Ideas
April 22, 2015 7:00 AM EDT
I n a letter to his brother Theo, dated September 1882, found in Ever Yours: The Essential Letters , Vincent van Gogh describes the advantages of never learning to paint.
While making it I said to myself: let me not leave before there’s something of an autumn evening in it, something mysterious, something with seriousness in it.

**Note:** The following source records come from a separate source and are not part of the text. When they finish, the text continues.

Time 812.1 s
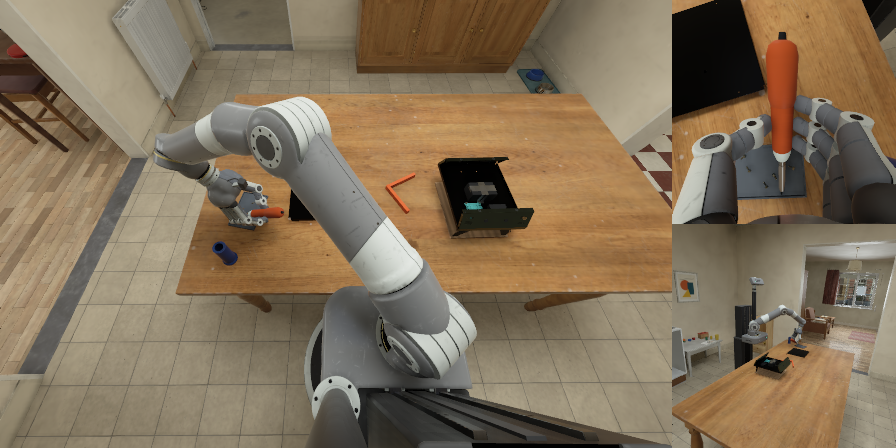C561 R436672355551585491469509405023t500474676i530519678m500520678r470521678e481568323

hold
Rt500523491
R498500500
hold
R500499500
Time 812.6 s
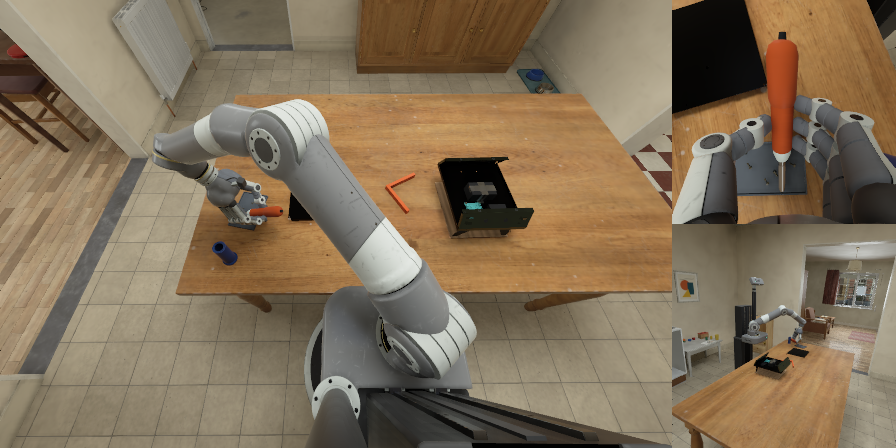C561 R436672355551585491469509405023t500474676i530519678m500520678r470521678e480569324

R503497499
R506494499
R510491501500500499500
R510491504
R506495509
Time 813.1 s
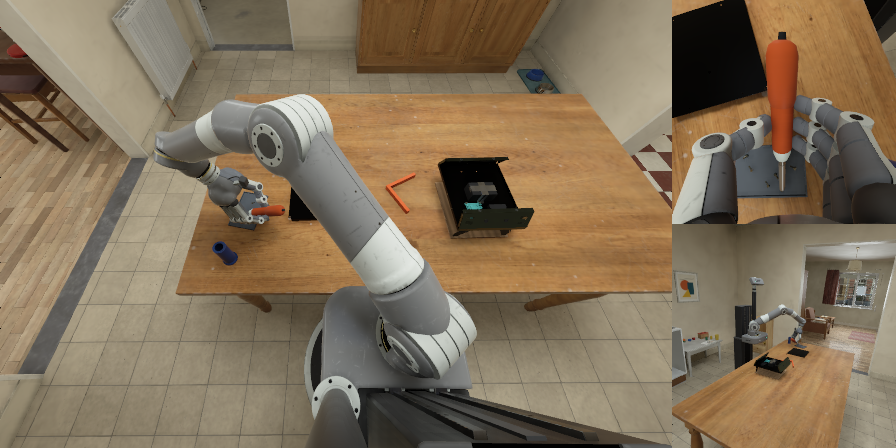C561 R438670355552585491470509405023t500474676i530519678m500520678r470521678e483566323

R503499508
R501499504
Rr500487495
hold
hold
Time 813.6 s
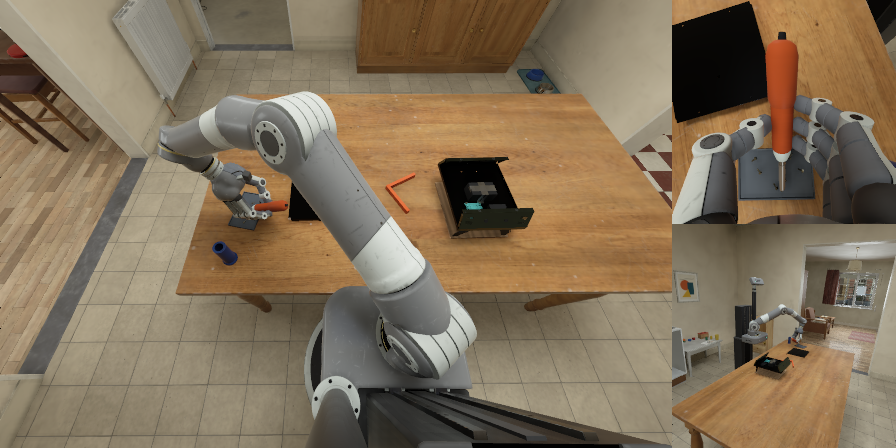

However, because this effect doesn’t last, I had to paint quickly. The figures were done with a few vigorous strokes with a firm brush — in one go. I was struck by how firmly the slender trunks stood in the ground — I began them using a brush, but because of the ground, which was already impasted, one brushstroke simply disappeared. Then I squeezed roots and trunks into it from the tube, and modelled them a little with the brush. Yes, now they stand in it — shoot up out of it — stand firmly rooted in it. In a sense I’m glad that I’ve never learned how to paint. Probably then I would have LEARNED to ignore effects like this. Now I say, no, that’s exactly what I want — if it’s not possible then it’s not possible — I want to try it even though I don’t know how it’s supposed to be done. I don’t know myself how I paint. I sit with a white board before the spot that strikes me — I look at what’s before my eyes — I say to myself, this white board must become something — I come back, dissatisfied — I put it aside, and after I’ve rested a little, feeling a kind of fear, I take a look at it — then I’m still dissatisfied — because I have that marvellous nature too much in mind for me to be satisfied — but still, I see in my work an echo of what struck me, I see that nature has told me something, has spoken to me and that I’ve written it down in shorthand. In my shorthand there may be words that are indecipherable — errors or gaps — yet something remains of what the wood or the beach or the figure said — and it isn’t a tame or conventional language which doesn’t stem from nature itself but from a studied manner or a system.